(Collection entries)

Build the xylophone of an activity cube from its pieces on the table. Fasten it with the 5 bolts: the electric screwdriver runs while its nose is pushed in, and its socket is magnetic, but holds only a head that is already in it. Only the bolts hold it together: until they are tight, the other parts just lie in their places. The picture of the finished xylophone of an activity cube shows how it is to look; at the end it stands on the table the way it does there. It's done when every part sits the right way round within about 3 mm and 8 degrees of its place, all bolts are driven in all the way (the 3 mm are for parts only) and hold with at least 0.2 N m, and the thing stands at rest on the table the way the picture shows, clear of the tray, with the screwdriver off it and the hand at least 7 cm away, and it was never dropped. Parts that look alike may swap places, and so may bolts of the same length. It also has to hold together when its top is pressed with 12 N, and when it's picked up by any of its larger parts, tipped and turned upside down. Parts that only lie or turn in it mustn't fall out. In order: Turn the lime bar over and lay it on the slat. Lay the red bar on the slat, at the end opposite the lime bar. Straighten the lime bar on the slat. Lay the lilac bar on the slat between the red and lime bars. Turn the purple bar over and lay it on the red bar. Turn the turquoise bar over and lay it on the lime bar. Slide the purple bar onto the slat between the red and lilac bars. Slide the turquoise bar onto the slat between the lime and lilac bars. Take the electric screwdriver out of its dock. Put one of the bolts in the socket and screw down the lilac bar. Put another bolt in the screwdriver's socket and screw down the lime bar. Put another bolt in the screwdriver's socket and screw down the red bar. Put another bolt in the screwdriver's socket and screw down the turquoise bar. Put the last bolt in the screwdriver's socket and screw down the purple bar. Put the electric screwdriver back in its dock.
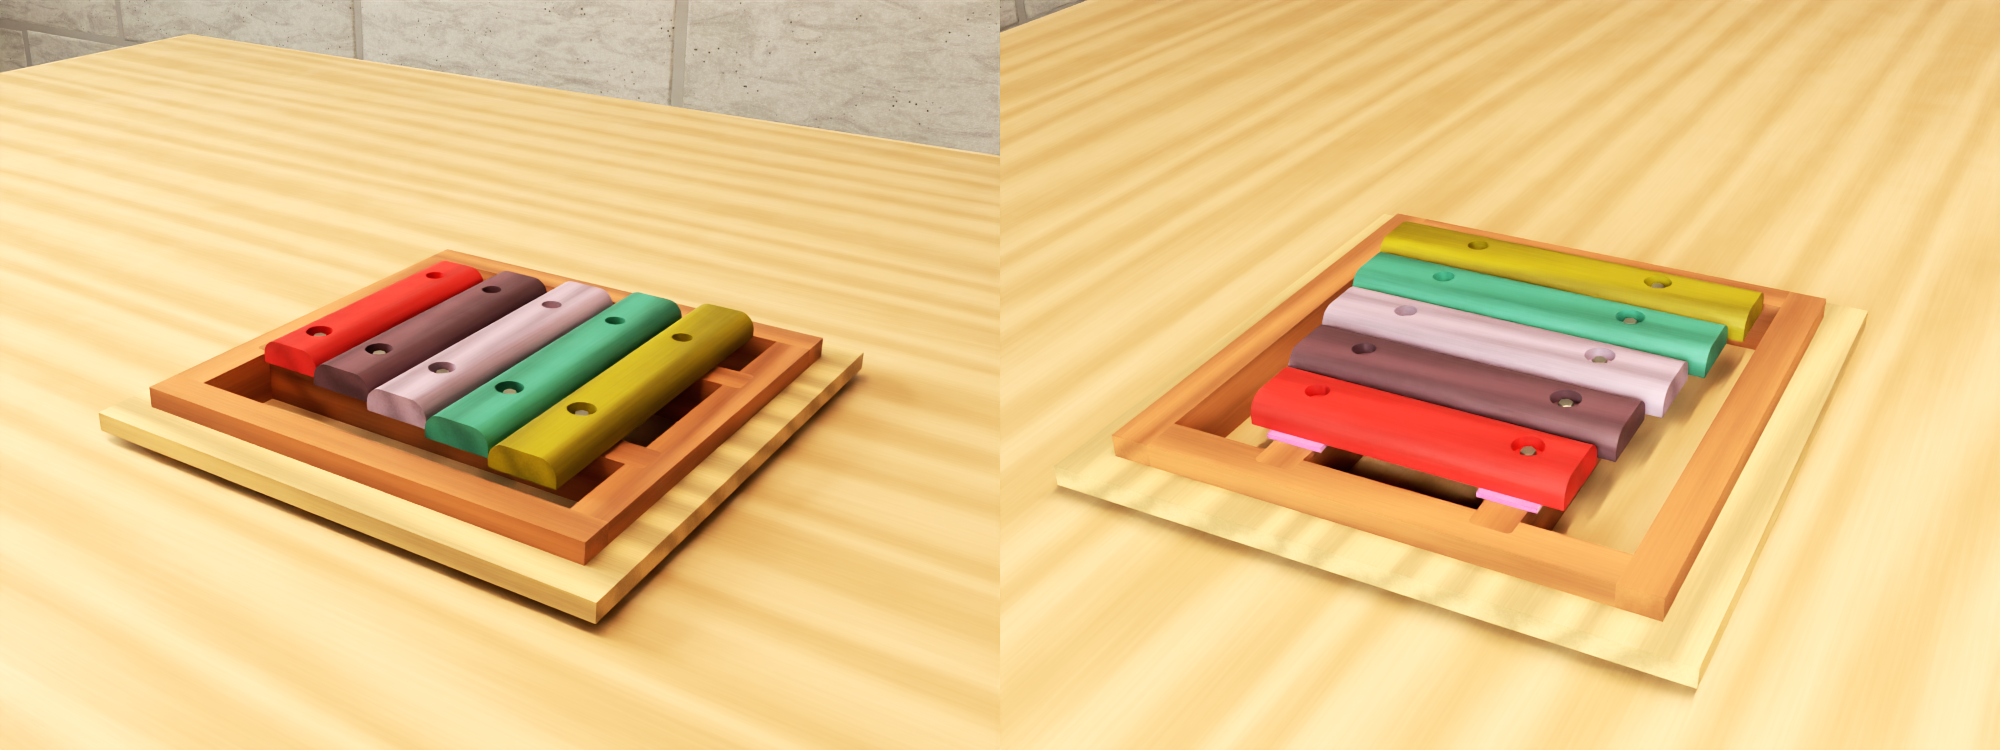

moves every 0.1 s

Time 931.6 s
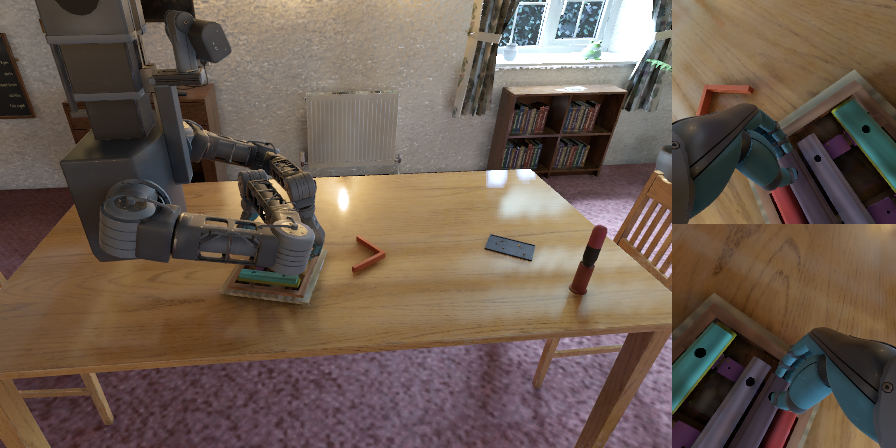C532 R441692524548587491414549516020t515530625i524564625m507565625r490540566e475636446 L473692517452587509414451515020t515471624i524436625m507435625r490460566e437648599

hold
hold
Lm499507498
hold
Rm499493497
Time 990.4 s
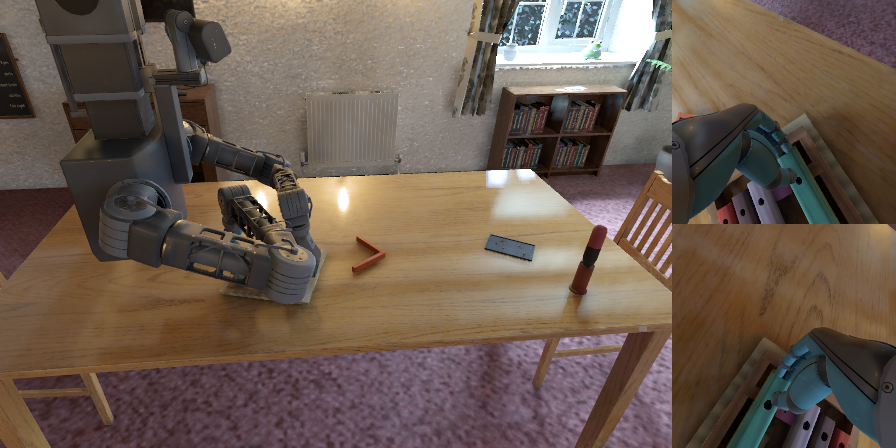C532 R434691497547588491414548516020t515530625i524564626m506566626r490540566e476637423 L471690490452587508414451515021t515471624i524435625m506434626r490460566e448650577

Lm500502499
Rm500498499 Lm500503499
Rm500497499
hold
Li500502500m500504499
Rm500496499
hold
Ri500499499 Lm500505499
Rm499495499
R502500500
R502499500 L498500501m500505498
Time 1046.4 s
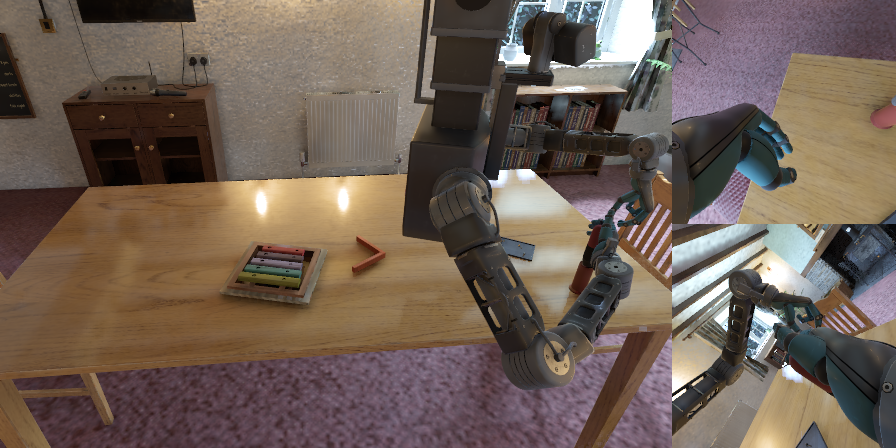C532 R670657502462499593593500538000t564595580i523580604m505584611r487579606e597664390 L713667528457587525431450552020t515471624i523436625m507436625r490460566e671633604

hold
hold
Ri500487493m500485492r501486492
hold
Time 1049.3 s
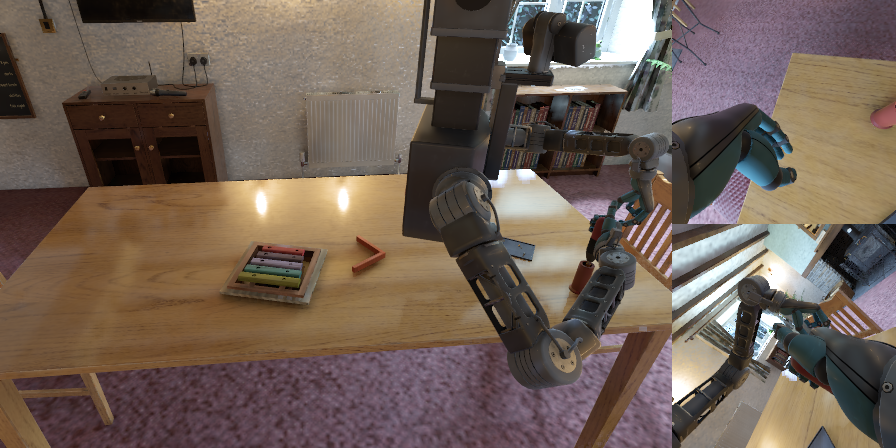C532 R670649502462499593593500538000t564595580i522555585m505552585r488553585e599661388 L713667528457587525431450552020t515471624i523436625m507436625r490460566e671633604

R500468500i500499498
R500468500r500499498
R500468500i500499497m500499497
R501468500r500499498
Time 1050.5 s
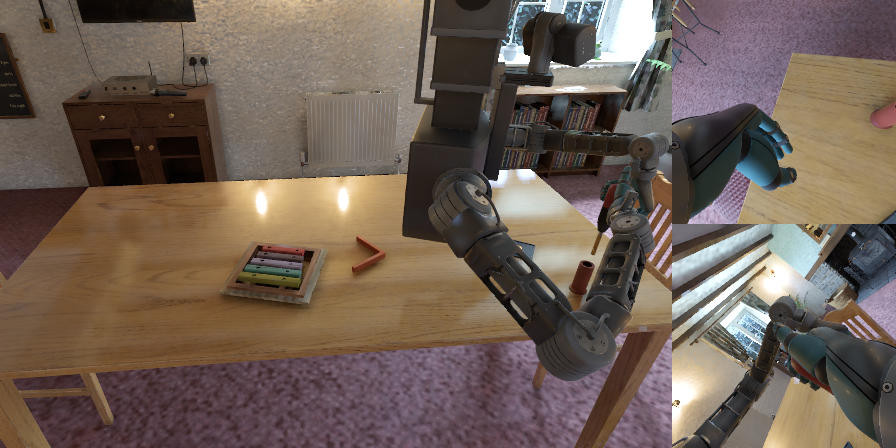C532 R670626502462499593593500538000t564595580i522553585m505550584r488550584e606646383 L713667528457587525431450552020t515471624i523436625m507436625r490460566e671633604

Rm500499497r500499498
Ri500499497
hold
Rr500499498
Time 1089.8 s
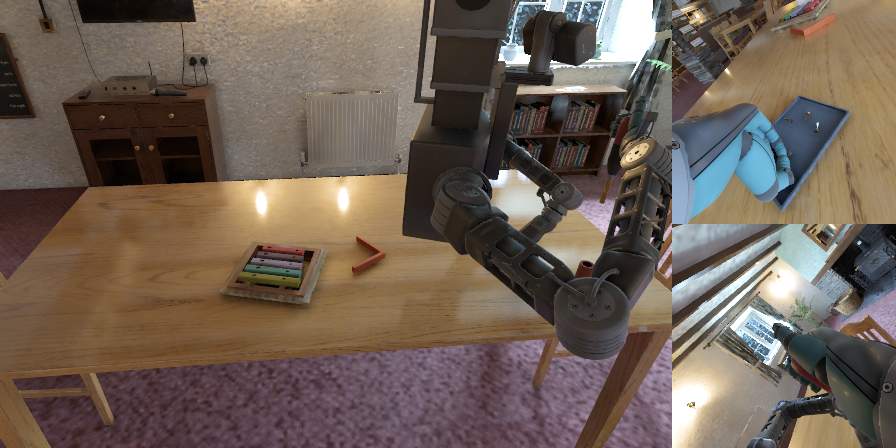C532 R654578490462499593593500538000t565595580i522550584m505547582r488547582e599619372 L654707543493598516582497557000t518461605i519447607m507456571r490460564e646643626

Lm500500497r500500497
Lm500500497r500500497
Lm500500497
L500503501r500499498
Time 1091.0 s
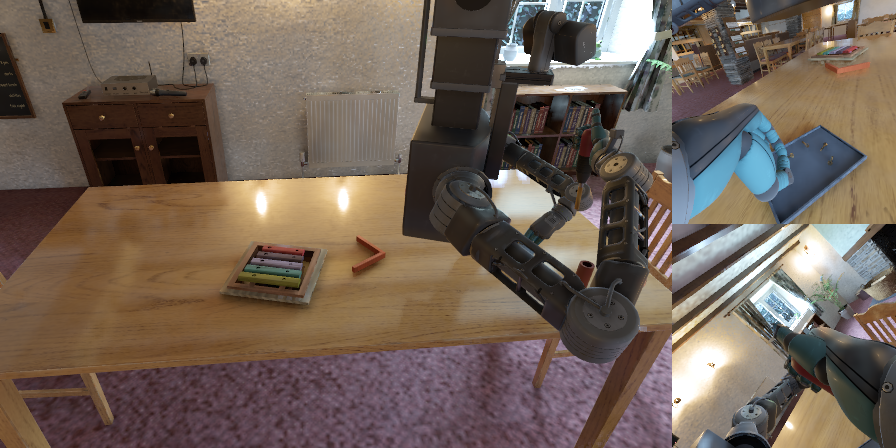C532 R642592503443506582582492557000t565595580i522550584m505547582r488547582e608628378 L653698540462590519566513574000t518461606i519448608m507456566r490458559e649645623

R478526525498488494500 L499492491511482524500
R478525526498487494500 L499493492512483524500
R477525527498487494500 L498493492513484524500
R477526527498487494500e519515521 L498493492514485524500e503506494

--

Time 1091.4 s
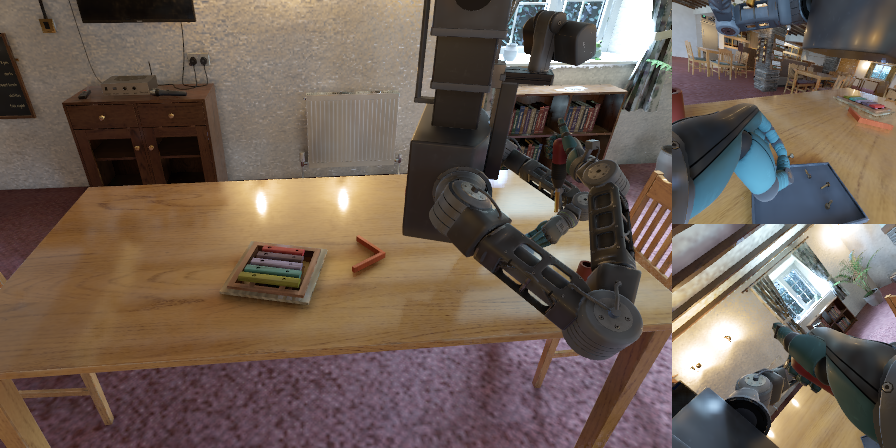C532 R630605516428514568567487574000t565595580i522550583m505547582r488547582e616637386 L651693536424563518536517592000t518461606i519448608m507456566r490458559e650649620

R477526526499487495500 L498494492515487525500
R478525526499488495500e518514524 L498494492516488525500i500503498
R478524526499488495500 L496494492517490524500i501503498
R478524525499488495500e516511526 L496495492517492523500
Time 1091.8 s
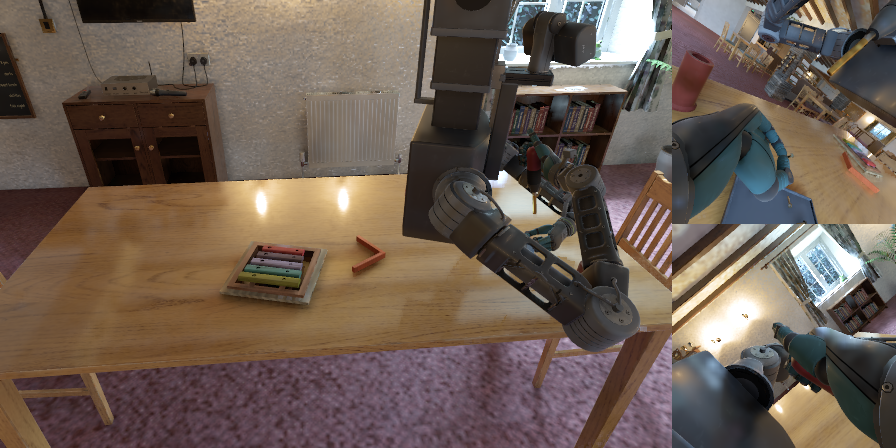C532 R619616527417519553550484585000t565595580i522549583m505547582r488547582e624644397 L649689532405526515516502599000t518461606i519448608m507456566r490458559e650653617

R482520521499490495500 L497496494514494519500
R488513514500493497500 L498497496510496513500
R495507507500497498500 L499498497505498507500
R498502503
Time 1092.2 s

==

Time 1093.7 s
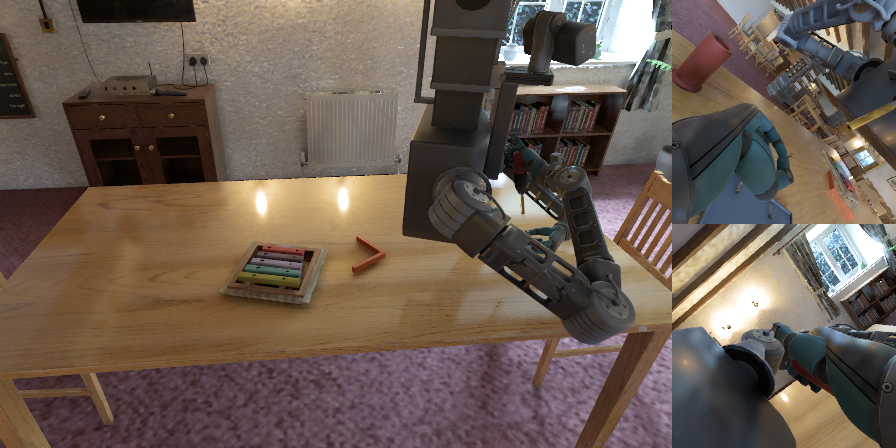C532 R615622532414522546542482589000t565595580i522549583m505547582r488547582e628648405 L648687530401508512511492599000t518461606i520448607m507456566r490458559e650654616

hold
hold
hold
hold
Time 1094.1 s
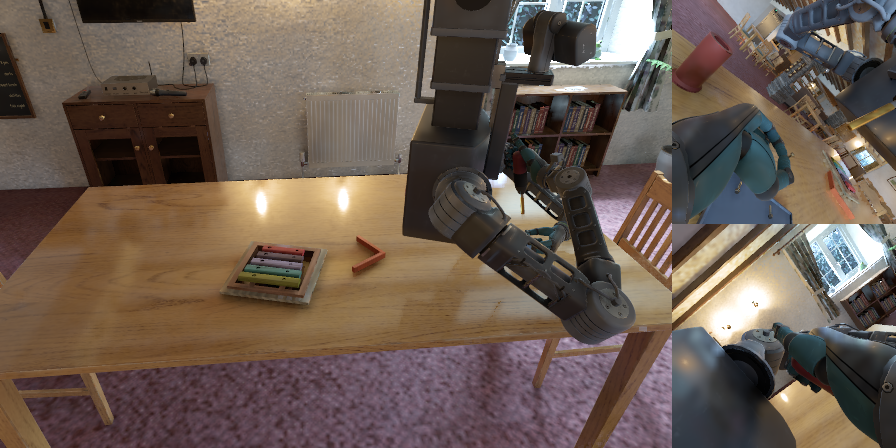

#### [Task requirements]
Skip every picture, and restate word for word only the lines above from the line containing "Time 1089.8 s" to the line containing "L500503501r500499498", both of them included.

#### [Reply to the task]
Time 1089.8 s
C532 R654578490462499593593500538000t565595580i522550584m505547582r488547582e599619372 L654707543493598516582497557000t518461605i519447607m507456571r490460564e646643626

Lm500500497r500500497
Lm500500497r500500497
Lm500500497
L500503501r500499498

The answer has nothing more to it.